In der medialen Doppelconference mit dem Chef des Instituts für Höhere Studien war Aiginger meist die Rolle des „Linken“ zugedacht. Wirklich anfreunden konnte und wollte sich der erklärte Bürgerliche damit nie. So lieferte er sich schon 2006 in Zeiten der Hochkonjunktur einen Wettstreit mit IHS-Chef Bernhard Felderer, wer bei der Regierung mit schärferen Worten die Ausgabenbremse und sinkende Steuern einmahnen durfte.

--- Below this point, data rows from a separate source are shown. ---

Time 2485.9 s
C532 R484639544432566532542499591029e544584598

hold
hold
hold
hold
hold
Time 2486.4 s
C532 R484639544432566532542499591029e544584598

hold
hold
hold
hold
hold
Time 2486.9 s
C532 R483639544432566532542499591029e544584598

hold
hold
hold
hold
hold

Auch die Probleme, die mit der steigenden Zahl an Migranten auf Österreich zukommen, hat Aiginger früh erkannt: 2006 hat er gegen die herrschende Meinung ein verpflichtendes Kindergartenjahr für alle gefordert. Nur so könne gesichert werden, dass Volksschulkinder Deutsch können, was ihre späteren Chancen auf einen Job deutlich steigert. Der damalige SPÖ-Kanzler, Alfred Gusenbauer, war strikt dagegen. Heute ist das verpflichtende Kindergartenjahr selbstverständlich. Diskutiert wird nur noch, ob es nicht auch ein zweites geben sollte.

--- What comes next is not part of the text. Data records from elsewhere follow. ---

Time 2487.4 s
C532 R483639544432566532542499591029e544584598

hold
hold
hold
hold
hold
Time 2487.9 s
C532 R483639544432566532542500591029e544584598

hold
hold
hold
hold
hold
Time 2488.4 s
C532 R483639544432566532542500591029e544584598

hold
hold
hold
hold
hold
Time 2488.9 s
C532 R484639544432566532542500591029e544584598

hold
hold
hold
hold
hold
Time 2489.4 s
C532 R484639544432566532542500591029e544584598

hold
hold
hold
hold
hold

Und auch wenn das Wifo den Ausbruch der Finanzkrise im September 2008 nicht hatte kommen sehen, reagierte das Haus danach doch schnell. Bereits im Oktober erkannte Aiginger in der beginnenden Krise die „größte Herausforderung unserer Generation“. Die Regierung konnte reagieren, und Österreich überstand den ersten tiefen Einschnitt halbwegs unbeschadet.

Arbeiten statt Autofahren

Weniger Erfolg hatte Karl Aiginger mit seinen Vorschlägen zu einer ökologischen Steuerreform. Ginge es nach ihm, würden Arbeitnehmer heute viel weniger Steuern und Sozialversicherungsabgaben zahlen. Dafür wäre Autofahren, Rauchen oder Biertrinken deutlich teurer. Die Benzinpreise sollten „jährlich angehoben werden“, forderte er – vergebens. „Vorschläge, die besser sind, aber auch komplizierter, werden von der Politik nicht angenommen. Man könnte mit einem kleineren Defizit ein viel höheres Wachstum erzeugen“, sagte er im Vorjahr zur „Presse“. „Wenn wir durch die Ausgaben die Strukturen verbessern, statt den Koralmtunnel zu bauen und eine vierfache Bürokratie am Leben zu erhalten.“

Nicht nur deshalb blickte der Ökonom zuletzt vermehrt über Österreichs Grenzen hinaus. Er holte große Forschungsprojekte der EU zum Wifo und machte das Institut damit ein Stück weit unabhängig von der Regierung, die traditionell der größte Geldgeber war.

Europa wird Karl Aiginger auch in Zukunft nicht loslassen. Neben seiner Lehrtätigkeit an der WU steigt er bei der Querdenkerplattform Wien Europa ein. Nur zu Österreich will der frühere Wifo-Chef eine Weile nichts sagen, lässt er ausrichten. Aber keine Sorge: Die Gesprächsthemen werden ihm so schnell nicht ausgehen.